Overpayment recovery

The adjustment process outlined below applies to physicians, other health care professionals and facilities. Please reference your Asuris participating agreement to verify the adjustment process.

Payments are occasionally recouped due to a duplicate or adjusted claim. Asuris does not initiate overpayment recovery efforts more than 24 months after the claim is paid. If a provider suspects a claim has been overpaid, Washington State law allows 24 months to initiate a refund after the claim is paid or denied. The law allows providers 30 months to request a recoupment due to coordination of benefits (COB), or 24 months to request a recoupment for any other reason.

Washington State law requires prior written notification when a recoupment is requested by the health plan or by the provider. The remittance voucher may serve as written notification although in most situations a letter will be sent unless you have opted out of the notice process.

Note: No time limit shall apply to the initiation of overpayment recovery efforts based on any of the following criteria:

  • Required by a Self-Insured Plan
  • Required by a state or federal government program
  • Reasonable belief of fraud or other intentional misconduct
  • Other party liability (OPL) adjustments

Notification process

We will notify providers on the applicable remittance advice (voucher) of an impending recoupment. The notification will include the following details:

  • Dollar amount
  • Applicable claim number(s)
  • Reason for the recoupment

Responding to a recoupment request

Once you have been notified of the recoupment, your office will have 45 days to respond. To expedite the refund process, please respond immediately. If we do not receive a response after 45 days, the recoupment will be released and automatically deducted on a future remittance advice. You may use one of the options below to respond to the recoupment request.

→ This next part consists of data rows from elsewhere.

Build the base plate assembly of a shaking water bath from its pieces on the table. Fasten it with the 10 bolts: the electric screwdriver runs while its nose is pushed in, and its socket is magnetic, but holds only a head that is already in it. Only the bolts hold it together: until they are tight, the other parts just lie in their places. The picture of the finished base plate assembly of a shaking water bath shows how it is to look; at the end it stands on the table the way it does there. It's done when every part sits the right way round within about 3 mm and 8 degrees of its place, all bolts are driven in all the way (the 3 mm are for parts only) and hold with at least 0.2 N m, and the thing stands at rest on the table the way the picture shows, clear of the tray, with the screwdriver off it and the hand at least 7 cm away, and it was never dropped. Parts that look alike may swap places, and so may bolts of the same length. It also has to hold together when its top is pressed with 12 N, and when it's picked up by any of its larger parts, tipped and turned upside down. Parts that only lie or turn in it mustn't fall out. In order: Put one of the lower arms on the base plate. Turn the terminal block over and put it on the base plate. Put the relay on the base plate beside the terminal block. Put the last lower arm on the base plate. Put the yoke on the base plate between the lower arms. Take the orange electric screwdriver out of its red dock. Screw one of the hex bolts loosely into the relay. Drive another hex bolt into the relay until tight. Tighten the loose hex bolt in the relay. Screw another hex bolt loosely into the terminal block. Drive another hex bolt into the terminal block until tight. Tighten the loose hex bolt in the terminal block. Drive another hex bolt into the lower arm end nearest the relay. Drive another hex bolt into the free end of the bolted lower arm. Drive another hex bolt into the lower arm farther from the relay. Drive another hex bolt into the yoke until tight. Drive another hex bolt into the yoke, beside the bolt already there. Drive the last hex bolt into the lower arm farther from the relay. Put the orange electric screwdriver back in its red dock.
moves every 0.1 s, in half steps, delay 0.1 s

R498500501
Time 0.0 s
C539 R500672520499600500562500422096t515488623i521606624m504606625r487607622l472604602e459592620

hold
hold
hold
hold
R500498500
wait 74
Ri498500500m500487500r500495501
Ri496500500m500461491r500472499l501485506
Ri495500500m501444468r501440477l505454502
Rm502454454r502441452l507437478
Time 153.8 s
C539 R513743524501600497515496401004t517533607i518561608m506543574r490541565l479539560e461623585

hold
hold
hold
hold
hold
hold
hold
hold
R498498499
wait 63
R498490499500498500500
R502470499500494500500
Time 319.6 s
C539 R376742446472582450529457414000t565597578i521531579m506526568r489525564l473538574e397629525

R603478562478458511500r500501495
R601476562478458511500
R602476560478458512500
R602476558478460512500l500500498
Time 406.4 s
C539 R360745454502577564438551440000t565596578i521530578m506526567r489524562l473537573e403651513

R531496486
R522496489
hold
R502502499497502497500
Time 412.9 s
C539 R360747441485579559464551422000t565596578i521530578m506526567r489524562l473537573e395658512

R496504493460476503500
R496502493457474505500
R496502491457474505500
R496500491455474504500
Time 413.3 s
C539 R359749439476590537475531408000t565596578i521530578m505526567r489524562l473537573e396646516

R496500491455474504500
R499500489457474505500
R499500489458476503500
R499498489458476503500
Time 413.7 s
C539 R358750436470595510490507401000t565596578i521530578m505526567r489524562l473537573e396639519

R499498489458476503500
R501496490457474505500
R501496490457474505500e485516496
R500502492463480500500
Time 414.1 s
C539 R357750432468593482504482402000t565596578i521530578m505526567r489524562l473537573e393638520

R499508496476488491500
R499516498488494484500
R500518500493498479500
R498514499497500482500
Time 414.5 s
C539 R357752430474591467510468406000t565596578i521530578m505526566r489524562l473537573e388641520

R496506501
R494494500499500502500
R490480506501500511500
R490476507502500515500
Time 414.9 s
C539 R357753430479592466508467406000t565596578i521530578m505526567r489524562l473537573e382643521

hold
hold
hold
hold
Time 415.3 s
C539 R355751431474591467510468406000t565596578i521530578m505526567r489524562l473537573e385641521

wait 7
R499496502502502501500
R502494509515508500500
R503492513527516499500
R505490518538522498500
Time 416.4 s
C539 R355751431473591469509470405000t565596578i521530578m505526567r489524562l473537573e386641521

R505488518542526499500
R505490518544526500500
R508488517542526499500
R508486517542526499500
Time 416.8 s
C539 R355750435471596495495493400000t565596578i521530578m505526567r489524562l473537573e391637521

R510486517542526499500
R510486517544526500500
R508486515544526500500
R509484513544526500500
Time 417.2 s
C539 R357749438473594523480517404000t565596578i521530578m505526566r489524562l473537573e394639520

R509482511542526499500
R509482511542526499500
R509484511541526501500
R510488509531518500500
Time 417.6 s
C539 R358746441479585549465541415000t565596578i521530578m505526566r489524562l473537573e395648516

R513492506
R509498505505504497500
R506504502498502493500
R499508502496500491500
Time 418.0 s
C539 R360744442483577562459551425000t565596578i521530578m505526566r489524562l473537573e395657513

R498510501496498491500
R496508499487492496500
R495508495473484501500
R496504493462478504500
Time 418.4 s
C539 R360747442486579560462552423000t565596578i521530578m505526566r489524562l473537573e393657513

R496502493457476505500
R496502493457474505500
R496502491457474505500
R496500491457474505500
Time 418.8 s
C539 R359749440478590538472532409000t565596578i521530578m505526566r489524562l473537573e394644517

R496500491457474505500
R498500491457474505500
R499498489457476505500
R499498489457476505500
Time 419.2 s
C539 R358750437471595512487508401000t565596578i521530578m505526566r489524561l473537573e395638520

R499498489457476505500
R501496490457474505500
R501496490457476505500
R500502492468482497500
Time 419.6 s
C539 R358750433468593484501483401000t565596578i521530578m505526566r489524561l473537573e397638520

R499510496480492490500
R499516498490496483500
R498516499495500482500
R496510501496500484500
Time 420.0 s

Note: If your overpayment requires documentation to adjust the claim, such as an Explanation of Benefits (EOB) or other party liability documentation, etc., please use the Overpayment/Voucher Deduction form (PDF) and include a copy of the appropriate documentation.

Deduction requests with attachments:
To request a deduction to a future voucher please complete our Overpayment/Voucher Deduction (PDF) form. Overpayments for Medicare Advantage claims may also be submitted using this form. This form can be downloaded and emailed or faxed.

Deduction requests with no attachments:
To request a deduction to a future voucher for all lines of business please complete our Overpayment/Voucher Deduction Request form. If you need a copy of the completed form, please print the page before selecting Submit. We will contact you should additional information be required.

Send a refund check to Asuris:
Complete a Refund Notification (PDF) form.

Always attach a copy of the payment voucher, overpayment recovery request or other payer's EOB and send separate checks for Asuris TruAdvantage.

If you have a question regarding the original claim related to the recoupment request, please review the remittance advice or check the claim status.

Appealing a recoupment request

If a provider wishes to appeal a refund request initiated by Asuris, he or she may submit an Adverse Determination Appeal within the same timeframe as other Adverse Determination Appeals as listed in the Appeals section of our Administrative Manual. Note: The timeframe begins when the provider receives the written request.